Etudiants en Suisse : Apprendre différentes connaissances orientales et occidentales pour réaliser leur rêve chinois
  2017-04-12 10:33:10  China.org

La Chine, pays doté d'une civilisation très ancienne, a une longue histoire et une culture qui se distingue par l'étendue de sa richesse et la profondeur de sa finesse. Fascinés par la culture chinoise, un grand nombre d'étudiants venant des pays développés de l'Occident ont envie de la connaître de manière approfondie. L'Université de Genève, célèbre dans le monde entier, a créé une faculté de sinologie il y a de longues années et fondé l'Institut Confucius ces dernières années. Actuellement, une centaine d'étudiants y suivent des cours sur la langue chinoise et la culture chinoise. En Suisse, des écoles primaires ont inscrit le chinois dans leur programme d'enseignement comme cours facultatif, ce qui permet à davantage d'écoliers d'avoir une idée de la culture chinoise. Pierrick est un exemple typique de ces nombreux jeunes qui sont tombés amoureux de la culture chinoise au fur et à mesure de l'approfondissement de leurs connaissances en la matière.

La culture chinoise dans la vie quotidienne

Fasciné par les arts martiaux chinois, Pierrick en a appris plusieurs techniques. Il a également remporté, il y a quelques années, le championnat du concours de compétences en langue chinoise pour les étudiants de la zone suisse de Chinese Bridge. Actuellement, il est aspirant doctorant à l'Institut Confucius à l'Université de Genève. Il a fait la connaissance d'une jeune fille originaire de Fuzhou quand il faisait ses études en Chine il y a quelques années. Ils se sont mariés après quelques années de contacts et ont aujourd'hui trois enfants adorables. La famille mène une vie heureuse en Suisse. Prenons un exemple concret : c'est souvent des pains farcis cuits à la vapeur et des plats chinois préparés par sa femme que Pierrick apporte pour le déjeuner parce que la plupart des étudiants de l'Institut Confucius apportent au campus leur déjeuner préparé à la maison. Un bonheur intense se fait sentir dans les détails de sa vie quotidienne. Aujourd'hui, la fille aînée de Pierrick a la ferme conviction qu'elle est Chinoise puisqu'elle est née en Chine. Pierrick a dit qu'il la soutiendra en faisant tout son possible si elle souhaite faire ses études en Chine plus tard, pour qu'elle puisse avoir l'occasion d'apprendre la culture chinoise et de la faire connaître.

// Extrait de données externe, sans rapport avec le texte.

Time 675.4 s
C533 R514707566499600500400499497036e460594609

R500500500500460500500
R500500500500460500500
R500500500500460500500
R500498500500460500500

Ozan, un aspirant doctorant d'origine turque, poursuit quant à lui ses études en Suisse depuis une dizaine d'années. Il y a quelques années, il est devenu voisin d'un Chinois qui lui a préparé des raviolis délicieux dès le premier jour de leur rencontre. Cela non seulement lui a laissé une impression profonde, mais encore lui a donné l'envie d'apprendre le chinois et de connaître la culture chinoise. Et il s'y est mis tout de suite. Comme Pierrick, Ozan a été également champion à l'épreuve orale au concours Chinese Bridge il y a quelques années. Aujourd'hui, il poursuit ses études de langue chinoise pour tenter de passer dans les meilleurs délais l'examen HSK de chinois du niveau 5. Egalement fanatique des arts martiaux chinois, notamment des arts martiaux traditionnels chinois, il a même reconnu un maître des arts martiaux. C'est pourquoi il va régulièrement en Chine.

Faire de l'attachement à la Chine des résultats de recherches

Très attachés à la Chine, ces jeunes étudiants mènent également des recherches sur la Chine, et espèrent contribuer au développement de la Chine par les résultats de leurs recherches.

Récemment, Pierrick a rédigé une thèse pour présenter spécifiquement la conception des procédés techniques des arts martiaux chinois dans laquelle il a exprimé son opinion personnelle sous l'angle d'un savant occidental originaire du pays abritant la capitale olympique. Les résultats de ses recherches permettent de mieux connaître l'incorporation des arts martiaux dans les épreuves olympiques. Ozan compte, quant à lui, étudier les sujets liés à la circulation démographique en Chine. Il projette d'aller dans les provinces chinoises autant que possible lors de son prochain voyage en Chine, surtout dans les provinces fortes en arts martiaux et à la population nombreuse comme le Henan et le Sichuan, pour avoir une idée de la circulation démographique dans le pays tout en continuant à étudier les arts martiaux traditionnels, dans le but d'accumuler des données de première main pour ses recherches. A propos de l'avenir, les deux jeunes hommes espèrent poursuivre leurs études sur les questions liées à la Chine.